RBS Gets Back Into Payments Ten Years After It Unloaded Worldpay

Royal Bank of Scotland is going after the payments market, launching a new unit Thursday (May 2) that will put it in competition with Worldpay, the former unit it was forced to unload.

According to a report in The Financial Times, the new business — dubbed NatWest Tyl — is a merchant acquiring service for small and medium-sized businesses, enabling retailers to accept payments via cards in physical stores and online. NatWest Tyl will make money charging fees to connect them to networks operated by Visa and Mastercard.

RBS had to sell Worldpay as part of a bailout during the financial crisis of about a decade ago. Since then, Worldpay and other payment companies have seen their businesses boom as the movement away from cash grows.  There has also been consolidation in the market place, with Worldpay being acquired by Fidelity National Information services in a $43 billion deal earlier this year. “Developing our own merchant acquiring and payments proposition is an important step forward,” Alison Rose, RBS head of commercial and private banking, told The Financial Times RBS’ new unit will likely be well-received by regulators who are concerned about competition issues in the payments market. According to the report, the Payments Systems Regulator has expressed worries that the incumbent players are overcharging small businesses.

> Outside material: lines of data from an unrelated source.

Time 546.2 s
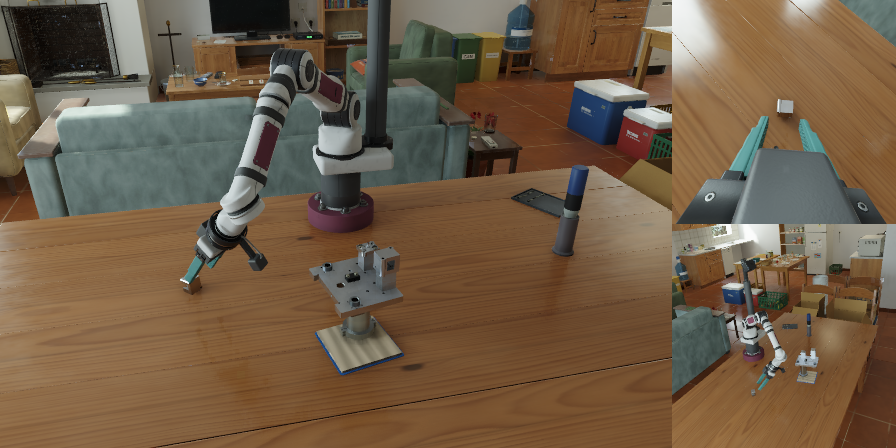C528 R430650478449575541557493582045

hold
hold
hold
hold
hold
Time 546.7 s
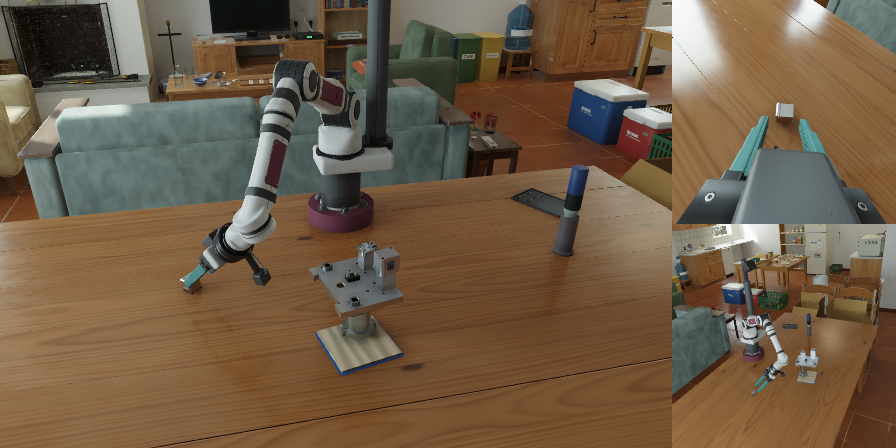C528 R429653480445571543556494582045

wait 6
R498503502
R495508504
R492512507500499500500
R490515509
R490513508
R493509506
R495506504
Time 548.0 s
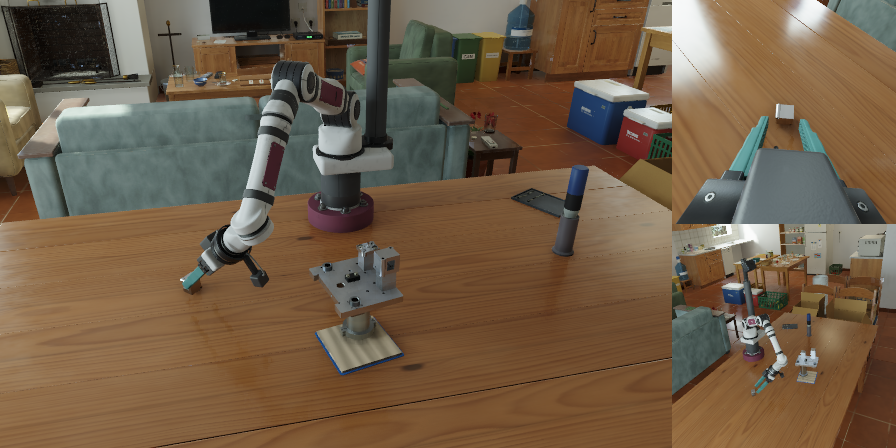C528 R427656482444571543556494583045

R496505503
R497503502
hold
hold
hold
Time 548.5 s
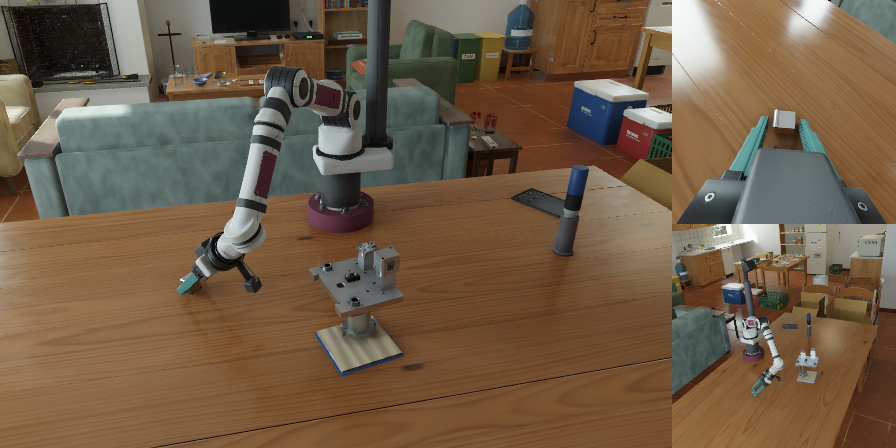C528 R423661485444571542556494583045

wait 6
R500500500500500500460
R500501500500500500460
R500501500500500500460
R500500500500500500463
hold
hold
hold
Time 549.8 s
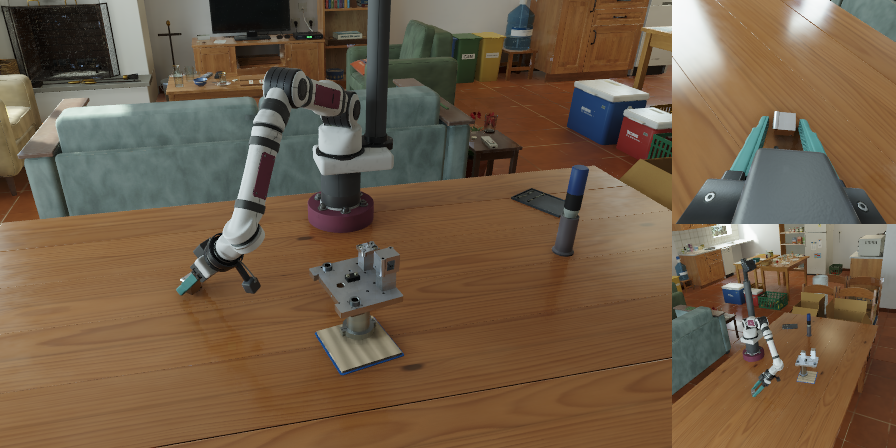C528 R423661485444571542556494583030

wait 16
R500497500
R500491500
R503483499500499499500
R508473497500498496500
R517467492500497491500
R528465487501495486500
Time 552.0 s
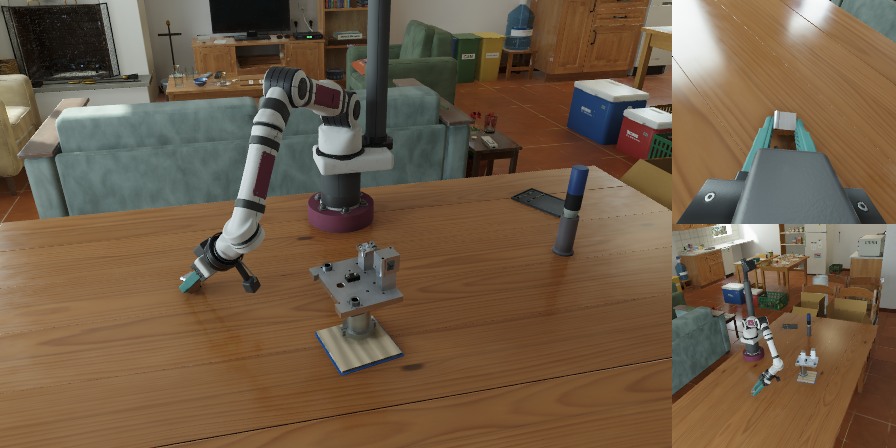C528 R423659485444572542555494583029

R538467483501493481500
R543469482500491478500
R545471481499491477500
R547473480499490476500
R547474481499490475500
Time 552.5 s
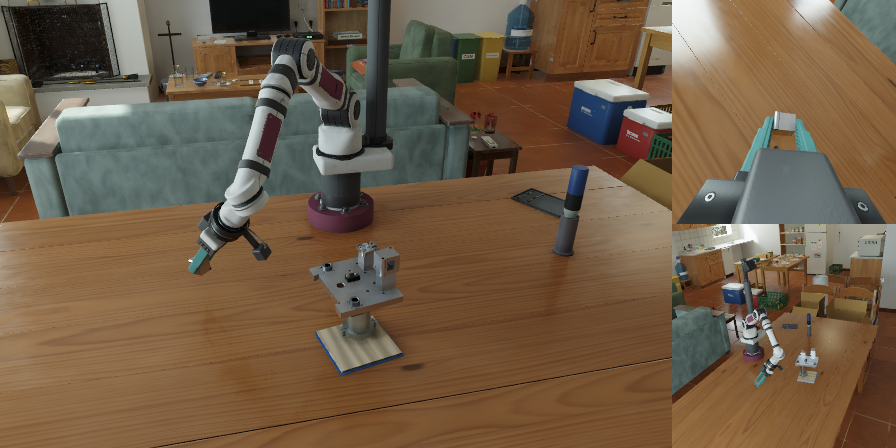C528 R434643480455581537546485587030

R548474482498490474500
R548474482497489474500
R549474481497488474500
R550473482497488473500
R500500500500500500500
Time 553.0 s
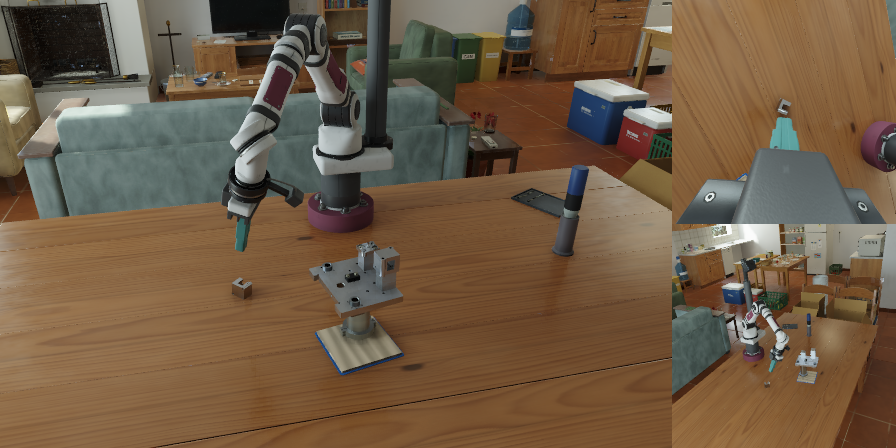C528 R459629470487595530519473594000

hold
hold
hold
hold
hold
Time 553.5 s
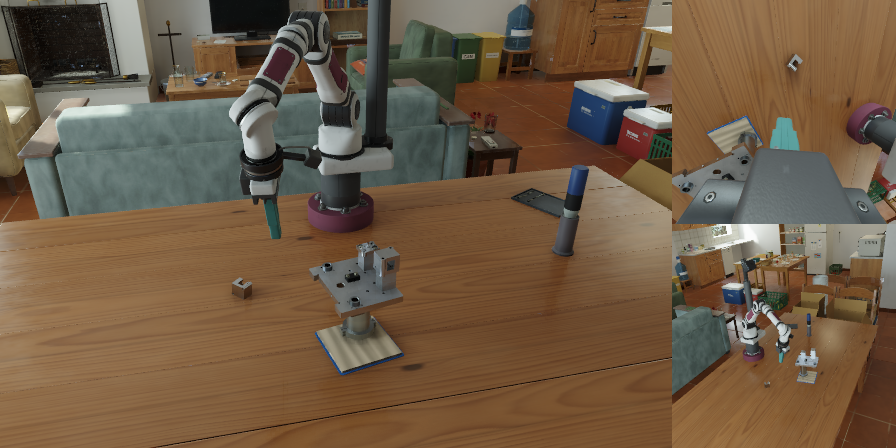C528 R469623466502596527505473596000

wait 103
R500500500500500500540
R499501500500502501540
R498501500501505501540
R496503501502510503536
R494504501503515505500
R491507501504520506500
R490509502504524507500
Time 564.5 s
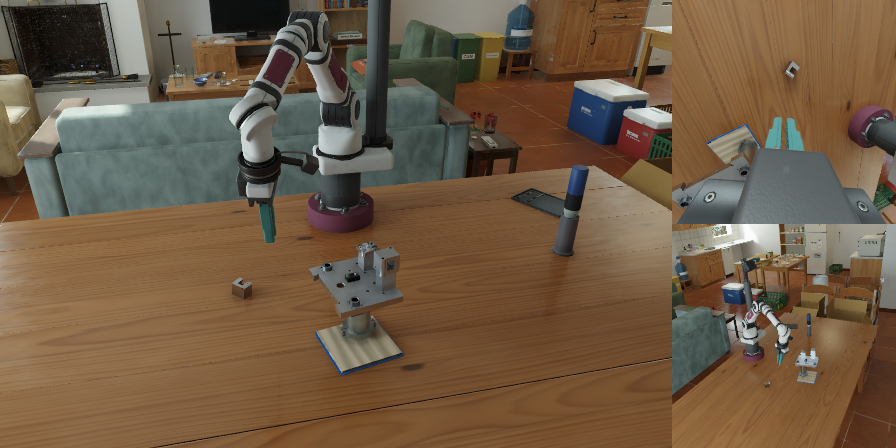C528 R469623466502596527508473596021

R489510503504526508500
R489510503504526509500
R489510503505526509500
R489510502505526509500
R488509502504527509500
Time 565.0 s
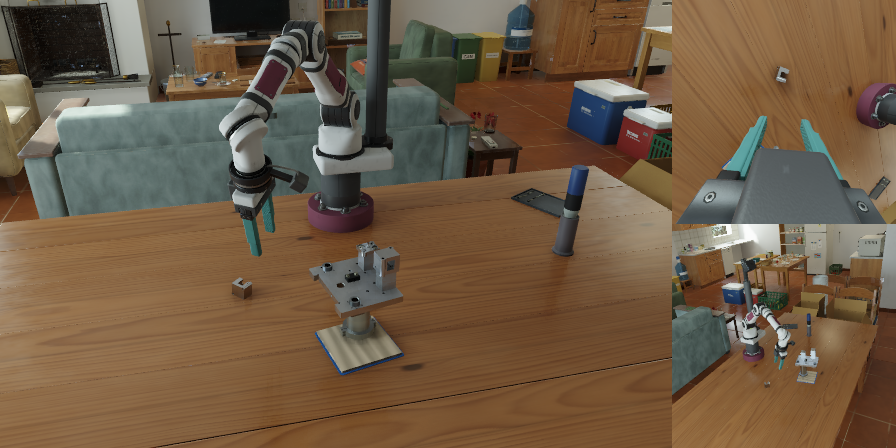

NatWest Tyl’s aim is to offer customers data analytics to help them measure and improve their performance. It’s also part of RBS’s effort to drive new businesses and services via technology initiatives. RBS has rolled out a new digital loan service dubbed Esme and has its business bank called Mettle.

Paul Thwaite, managing director for sales, specialist businesses and business banking at NatWest, told The Financial Times that is a new experience for RBS to be a challenger in the market, but that its huge customer base and customer data should help it compete against the bigger payment companies. The executive noted RBS is the biggest U.K. lender to small and medium-sized businesses.